Div Date HomeTeam AwayTeam FTHG FTAG FTR HTHG HTAG HTR ... HC AC HY AY HR AR Time day month year
0 E0 14/08/10 Aston Villa West Ham 3 0 H 2 0 H ... 16 7 1 2 0 0 NaN 14 08 10
1 E0 14/08/10 Blackburn Everton 1 0 H 1 0 H ... 1 3 2 1 0 0 NaN 14 08 10
2 E0 14/08/10 Bolton Fulham 0 0 D 0 0 D ... 4 8 1 3 0 0 NaN 14 08 10
3 E0 14/08/10 Chelsea West Brom 6 0 H 2 0 H ... 3 1 1 0 0 0 NaN 14 08 10
4 E0 14/08/10 Sunderland Birmingham 2 2 D 1 0 H ... 3 6 3 3 1 0 NaN 14 08 10

5 rows × 27 columns

display(all_seasons['HomeTeam'].unique())
array(['Aston Villa', 'Blackburn', 'Bolton', 'Chelsea', 'Sunderland',
       'Tottenham', 'Wigan', 'Wolves', 'Liverpool', 'Man United',
       'Arsenal', 'Birmingham', 'Everton', 'Stoke', 'West Brom',
       'West Ham', 'Fulham', 'Newcastle', 'Man City', 'Blackpool', 'QPR',
       'Swansea', 'Norwich', 'Reading', 'Southampton', 'Crystal Palace',
       'Hull', 'Cardiff', 'Leicester', 'Burnley', 'Bournemouth',
       'Watford', 'Middlesbrough', 'Brighton', 'Huddersfield',
       'Sheffield United', 'Leeds'], dtype=object)
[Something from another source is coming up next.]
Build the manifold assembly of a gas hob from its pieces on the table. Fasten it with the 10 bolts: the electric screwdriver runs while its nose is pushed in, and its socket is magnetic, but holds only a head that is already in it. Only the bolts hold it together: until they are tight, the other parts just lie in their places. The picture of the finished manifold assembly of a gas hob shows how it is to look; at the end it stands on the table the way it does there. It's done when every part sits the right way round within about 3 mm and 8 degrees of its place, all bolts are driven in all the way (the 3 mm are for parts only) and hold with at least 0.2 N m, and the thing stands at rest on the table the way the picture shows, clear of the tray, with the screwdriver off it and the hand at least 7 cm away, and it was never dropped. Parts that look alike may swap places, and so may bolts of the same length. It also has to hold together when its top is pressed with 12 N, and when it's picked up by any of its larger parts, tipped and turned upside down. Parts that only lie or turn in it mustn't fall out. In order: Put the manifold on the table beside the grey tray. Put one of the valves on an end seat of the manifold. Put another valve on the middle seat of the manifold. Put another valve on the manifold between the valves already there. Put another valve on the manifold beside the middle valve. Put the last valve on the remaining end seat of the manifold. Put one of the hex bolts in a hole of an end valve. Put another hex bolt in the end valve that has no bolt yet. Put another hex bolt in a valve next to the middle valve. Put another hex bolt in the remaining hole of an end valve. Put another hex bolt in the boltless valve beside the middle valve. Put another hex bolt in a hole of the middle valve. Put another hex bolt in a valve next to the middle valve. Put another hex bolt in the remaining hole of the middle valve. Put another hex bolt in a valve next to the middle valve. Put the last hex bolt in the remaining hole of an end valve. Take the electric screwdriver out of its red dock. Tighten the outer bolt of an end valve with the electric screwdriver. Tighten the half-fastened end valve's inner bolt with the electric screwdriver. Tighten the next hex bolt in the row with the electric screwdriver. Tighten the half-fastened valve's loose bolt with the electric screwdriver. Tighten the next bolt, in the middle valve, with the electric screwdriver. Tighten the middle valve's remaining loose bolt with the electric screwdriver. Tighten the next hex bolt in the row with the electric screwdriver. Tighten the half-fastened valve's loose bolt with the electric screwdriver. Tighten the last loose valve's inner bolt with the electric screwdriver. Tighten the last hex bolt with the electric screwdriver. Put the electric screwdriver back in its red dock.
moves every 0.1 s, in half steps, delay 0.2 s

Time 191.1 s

The array above displays all 37 unique teams that have every played in the EPL since 2010. The number of teams in the EPL at any given time is 20. At the end of every season, the bottom three teams are booted out of the league and drop to the second division, where the top three teams of the second division take their place in the following season. This system allows for a more competitive and open style of advancement, unlike that of the American sports leagues where being at the bottom of a table does not affect your opportunities for next seasons placements.

Part 1: Ignorant yet Simple Approach

As we’ve seen previously, they’re plenty of variables which can, potentially, be used for predicting a win, loss, or draw. However, in this first section, we’ll use only a few variables to try to predict a win, loss, or draw based off our naive and simple intuition: $\textbf{Home teams tend to perform better than away teams}$. In the second section, we’ll do some data exploration and intuitive analysis to pick additional variables which may help the performance of our predictor.

Picking our explanatory variables

They’re a few variables whose information are known prior and up to the start of any game such as $\textbf{Date, HomeTeam, AwayTeam, and Referee}$. We’ll explore and potentially utilize these variables for building our classifier.

The response variable we’re after is $\textbf{FTR}$ which corresponds to the full time result. The three classes for FTR are:

  • $\textbf{H}$ = Home Team wins
  • $\textbf{A}$ = Away Team Wins
  • $\textbf{D}$ = Draw or Tie

Before we begin, we’ll take these variables and turn them into categorical variables the model will understand.

Data Pre-Processing

# Creating variables which represent our explanatory variables.
date = all_seasons.Date; ht = all_seasons.HomeTeam
at = all_seasons.AwayTeam; ref = all_seasons.Referee
ftr = all_seasons.FTR; day = all_seasons.day
month = all_seasons.month; year = all_seasons.year 

# Turning some of our explanatory variables into categorical variables
ht_cat = ht.astype('category'); at_cat = at.astype('category')
ref_cat = ref.astype('category'); ftr_cat = ftr.astype('category')
day_cat = day.astype('category'); month_cat = month.astype('category')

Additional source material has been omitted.